Convent and playfully Gothic chapel: few people know of their existence. A circumstance that Robert Sharland does his best to perpetuate.

He's here again this morning, in the first pew but one. He likes the altar of white marble, the lilies and the candlesticks of blond brass. Enjoys the windows and the watery stains they impart, palest tincturings of lemon and rose. His bodyguard is armed and wired for sound and sits one row behind his principal, apparently unfazed by the dour Latin mass.

Bread and wine are at hand. Chalice and ciborium. The sacrament achieves its overcast plateau, and the priest says the occult words of consecration. How does Matthew have it? '"This is my body. But behold the hand of him who betrays me is with me on the table."' Something like that, Sharland thinks. And Matthew's is a Rembrandtesque effect, with candlelight and gloom interpenetrating.

The nuns like Sharland to breakfast at the convent. Swap pleasantries with the visiting celebrant.

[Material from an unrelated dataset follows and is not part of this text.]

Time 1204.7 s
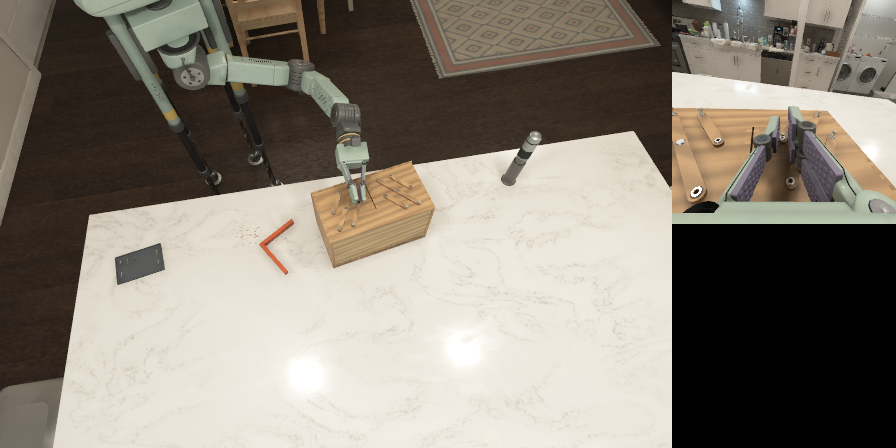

Two places have been set at one end of a long table. The room itself (a small refectory?) has plastered walls, a floor of reddish tiles. Sharland's bodyguard seats his employer, places a cellphone beside Robert's plate and retires to a chair just inside the door.

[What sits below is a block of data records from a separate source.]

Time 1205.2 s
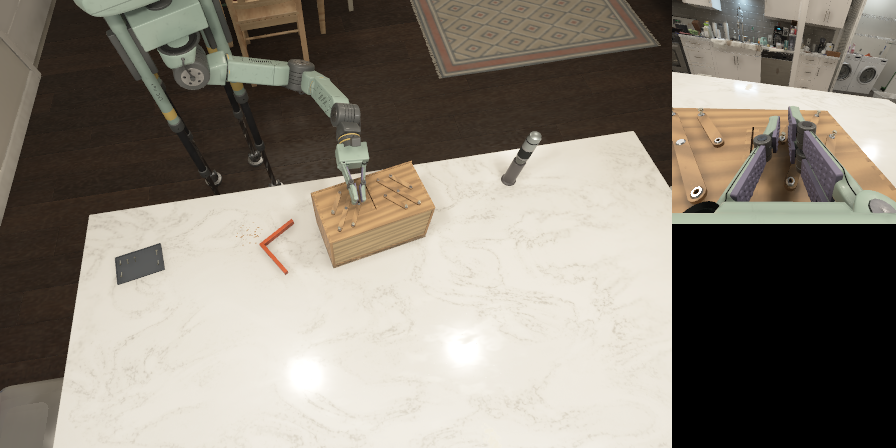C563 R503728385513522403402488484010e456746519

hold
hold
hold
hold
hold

Stripped of his vestments now, dog-collared Father Conway makes his appearance. 'It's toast and jam and boiled eggs, I see. The sisters seem to want to feed us up.'

page 144

'Good morning, Father.'

The smiley little priest's as plump as a sparrow. And layman and cleric are by no means strangers. 'You turned in a brisk performance this morning.'

'Did I now,' says Conway. 'Perhaps I'd counted the house.'

'You'll have noticed that I never take Communion.'

'I've noticed that your minder sometimes does.'

'I'm a product of my education, Vince. I believe in the mass without believing.'

'Surely not.'

'I believe in the mass. Without believing.'

'Well I wonder now how that can be. I do.'

A nun arrives with more triangles of toast. Orange juice in a stainless-steel jug. 'Shall I do you another egg, Father?'

'I think not, Sister Joan, on this occasion.'

Sharland waits until the nun has gone. Resumes his 'confession' in a somewhat cooler tone. 'I'm a powerful man, Vincent. I make things happen. My puissance flows out into the world to sink and saturate, penetrating systems from top to bottom.'

'Oh?'

'I trickle down. Through structures, institutions. I might be likened to the Holy Ghost.'

'Hubris. Blasphemy. To say nothing of the lesser sin of rank hyperbole.'

'I export and import and rake in dividends. Power begets wealth and wealth begets power. But among my hobbies is dealing in pictures. It's well within my competence to annoint struggling artists, and this it amuses me to do. I make their reputations and begin to sell their paintings for surprising new sums. I feather their nests while also upholstering my own. Does this make me virtuous, or am I merely acting out of self-interest?'

'Both. You're having a bob each way, like most of the rest of us.'

Robert's cellphone trills. He picks it up and jabs its Answer button. 'You've reached Sharland. Speak.'

The bodyguard approaches and addresses Conway. 'The Rolls will soon be brought to the side door, Father. Can we offer you a lift anywhere?'

page 145

'That's thoughful of you, Taube.'

'Sell sell sell,' says Sharland. Talking of course to his dinky Nokia.